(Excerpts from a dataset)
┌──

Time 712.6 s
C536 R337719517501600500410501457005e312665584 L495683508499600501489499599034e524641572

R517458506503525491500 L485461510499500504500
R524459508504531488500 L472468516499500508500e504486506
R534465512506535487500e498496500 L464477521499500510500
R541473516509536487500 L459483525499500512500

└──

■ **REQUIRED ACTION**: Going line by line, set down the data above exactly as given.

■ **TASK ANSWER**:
Time 712.6 s
C536 R337719517501600500410501457005e312665584 L495683508499600501489499599034e524641572

R517458506503525491500 L485461510499500504500
R524459508504531488500 L472468516499500508500e504486506
R534465512506535487500e498496500 L464477521499500510500
R541473516509536487500 L459483525499500512500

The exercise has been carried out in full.